Revenues were approximately $10.7 million for the nine months ended September
30, 2001, a decrease of $1.0 million or 8.1% from the $11.7 million recorded in
2000. The decrease was primarily the result of declining demand for
telemarketing and other direct marketing services. These decreases were
partially offset by an increase in the revenues from client-sponsored
conferences and symposia, particularly in the second quarter of 2001.

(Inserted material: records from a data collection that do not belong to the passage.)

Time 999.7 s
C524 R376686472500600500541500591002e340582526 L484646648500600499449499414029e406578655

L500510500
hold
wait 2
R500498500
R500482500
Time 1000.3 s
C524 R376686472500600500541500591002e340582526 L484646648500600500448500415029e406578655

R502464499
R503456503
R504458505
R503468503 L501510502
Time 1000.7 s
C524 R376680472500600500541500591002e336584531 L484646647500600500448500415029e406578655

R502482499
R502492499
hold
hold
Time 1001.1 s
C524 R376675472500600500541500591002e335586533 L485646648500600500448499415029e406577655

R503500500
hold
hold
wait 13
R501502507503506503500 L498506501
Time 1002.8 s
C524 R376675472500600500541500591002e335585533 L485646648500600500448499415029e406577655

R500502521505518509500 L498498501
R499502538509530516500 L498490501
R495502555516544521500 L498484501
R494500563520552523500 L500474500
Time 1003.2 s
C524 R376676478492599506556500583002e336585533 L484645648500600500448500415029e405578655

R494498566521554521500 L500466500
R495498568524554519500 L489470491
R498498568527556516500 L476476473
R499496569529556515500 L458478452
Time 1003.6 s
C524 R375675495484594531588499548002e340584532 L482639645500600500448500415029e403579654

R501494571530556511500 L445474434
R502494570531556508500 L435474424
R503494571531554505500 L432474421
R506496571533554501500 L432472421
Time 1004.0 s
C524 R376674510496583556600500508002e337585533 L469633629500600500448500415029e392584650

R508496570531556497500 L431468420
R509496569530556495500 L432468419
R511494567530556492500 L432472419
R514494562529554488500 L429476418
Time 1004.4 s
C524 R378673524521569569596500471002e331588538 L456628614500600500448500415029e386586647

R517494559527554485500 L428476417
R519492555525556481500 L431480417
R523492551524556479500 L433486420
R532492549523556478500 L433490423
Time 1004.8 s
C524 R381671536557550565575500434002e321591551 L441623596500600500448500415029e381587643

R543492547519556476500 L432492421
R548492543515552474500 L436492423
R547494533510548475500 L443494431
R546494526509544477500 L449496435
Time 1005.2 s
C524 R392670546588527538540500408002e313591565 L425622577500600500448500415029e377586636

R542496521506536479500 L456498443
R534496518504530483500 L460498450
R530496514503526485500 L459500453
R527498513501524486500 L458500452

     Health Products Research revenues represented 6.4% of total revenues.
Revenues for this business unit were approximately $18.7 million for the nine
months ended September 30, 2001, which represents an increase of $0.8 million or
4.8% from the $17.9 million recorded in 2000. The increase in revenues was a
result of business from several new and expanded client relationships including
Bayer and Ortho-McNeil. These expanded relationships were partially offset by
reduced business with BMS related to the contract termination with the U.S.
Sales group.

     Costs of Services: Costs of services increased by approximately $40.0
million, or 18.7%, to $253.9 million for the nine-month period ended September
30, 2001 from $213.9 million in the nine-month period ending September 30, 2000.
Cost of services increased as a percent of revenue to 86.7% from 79.9% in the
nine-month periods ending September 30, 2001 and

                                       13




2000, respectively. The increase in costs of services as a percent of revenues
was primarily due to the completion or wind-down of selected profitable
contracts in the U.S. Sales business. The BMS contract has yielded lower overall
margins than were previously recognized in 2000 as a result of lower than
expected revenue share results in 2001 and the incremental revenue and operating
income recognized in 2000 relating to contract start-up activities and related
costs on this arrangement incurred during the third and fourth quarters of 1999.
The Bayer contract that commenced in May 2001 produced minimal gross profit on a
substantial revenue base to date. The increase in costs of services as a percent
of revenue was also due to a combination of a downward adjustment to revenue and
operating income in the Company's European Sales business reflecting the
settlement of a pricing dispute involving one of the Company's customers,
combined with a reduction in incentive fees earned in the nine months ended
September 30, 2001.

     Selling, General and Administrative Expenses: Selling, general and
administrative expenses increased by approximately $3.9 million, or 12.6%, to
$35.4 million from $31.5 million in the nine-month periods ended September 30,
2001 and 2000, respectively. Selling, general and administrative expenses as a
percent of revenues increased to 12.1% from 11.8%. The increase in overall
selling, general and administrative expenses related primarily to an expansion
of U.S. Sales' operating facilities and support staff, new product and service
development initiatives undertaken by Health Products Research to develop future
revenue streams, and expansion of business development initiatives, most notably
for VIS and higher legal and professional expenses incurred in the period. These
increases were partially offset by the effects of the actions taken during the
latter half of 2000 to restructure the European operations.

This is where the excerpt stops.